Highlights from the All Core Developers Consensus (ACDC) Call #173

ACDC #173 covered Fusaka cleanup, steady progress on Glamsterdam’s ePBS work, & early steps toward selecting headliner proposals for the Hegota upgrade.

Highlights from the All Core Developers Consensus (ACDC) Call #173
Highlights from the All Core Developers Consensus (ACDC) Call #173

ACDC #173 was framed around three parallel threads, each at a very different stage of Ethereum’s upgrade cycle. The call moved from Fusaka, where the focus is on housekeeping and closing out long running EIPs, into Glamsterdam, which is grappling with the real complexity of ePBS and cautious Devnet planning, and finally to Hegota, where attention has shifted to early signaling and headliner proposal selection.

Together, these discussions reflected a broader effort to bring clarity, discipline, and realism to how upgrades progress from cleanup, to construction, to early exploration.

Fusaka Updates

Fusaka updates focused on housekeeping rather than new execution or consensus features. The primary objective was to finalize EIP statuses and close out proposals that have already completed their technical review cycle.

As highlighted by Pooja Ranjan, this is a friendly reminder to authors of blocked Fusaka EIPs. Team would appreciate support in reviewing and addressing the remaining open PRs for the following EIPs:

If any PRs should be closed instead of merged, kindly leave a comment so the process can move forward accordingly. Once these items are resolved, the corresponding EIPs can be progressed to Final status.

Completing this cleanup is important to avoid governance ambiguity and to ensure a clear transition into upcoming forks.

Glamsterdam Updates

At the heart of Glamsterdam is enshrined Proposer Builder Separation (ePBS), which is shaping up to be one of the more demanding consensus changes Ethereum has worked on since the Merge. The goal is straightforward in principle, i.e., separate who proposes a block from who builds it.

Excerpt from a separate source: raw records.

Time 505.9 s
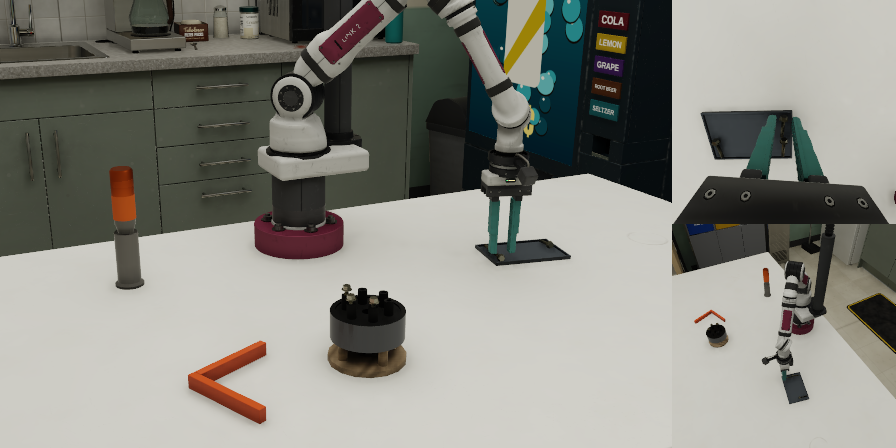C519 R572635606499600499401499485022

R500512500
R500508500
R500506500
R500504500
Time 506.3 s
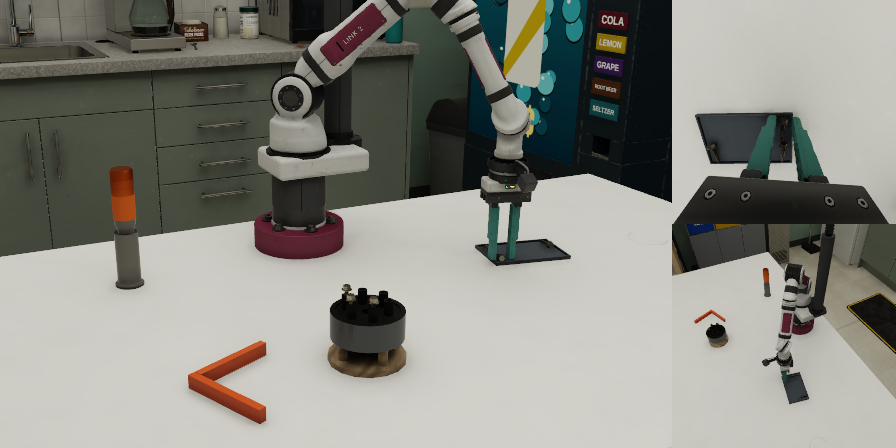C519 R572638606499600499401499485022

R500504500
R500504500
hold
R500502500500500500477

In practice, that separation is meant to ease centralization pressure, make MEV handling more robust, and preserve validator neutrality at the protocol level. Client teams are already deep into implementation, and one thing is obvious from the updates so far, i.e., this is not a small change.

ePBS cuts across several critical parts of the consensus stack, including fork choice, block validation, execution payload handling, and even some underlying networking assumptions. That breadth is exactly why progress has been steady rather than fast.

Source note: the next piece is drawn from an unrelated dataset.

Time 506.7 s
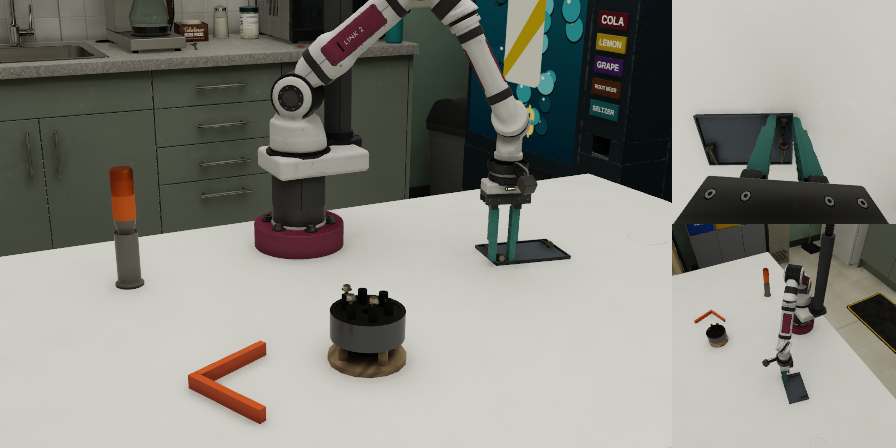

To keep things manageable, the specs for Devnet 0 have now been frozen. This gives clients a stable target to work against before introducing further changes.

Later Devnets will build on this cautiously, with time set aside for testing infrastructure, Kurtosis runs, and cross client compatibility checks before anything moves closer to mainnet. In parallel, Block Access Lists (BALs) are moving along well.

BALs aim to make execution more predictable by explicitly declaring which parts of state a block will touch, improving efficiency and reducing surprises during execution. That said, while BALs are further along than ePBS, developers have been clear that execution layer only forks should be treated as a fallback, not a default plan.

Shipping pieces in isolation risks creating coordination problems and technical debt that are hard to unwind later. A broader theme coming out of these discussions is a move away from rigid expectations like two forks per year.

Instead, attention has shifted toward milestone driven progress, with a strong internal focus on getting ePBS DevNet 0 out by late February and reassessing scope based on how things look then. Overall, the emphasis is less on hitting calendar dates and more on doing the work safely, with realistic timelines that match the complexity of what is being built.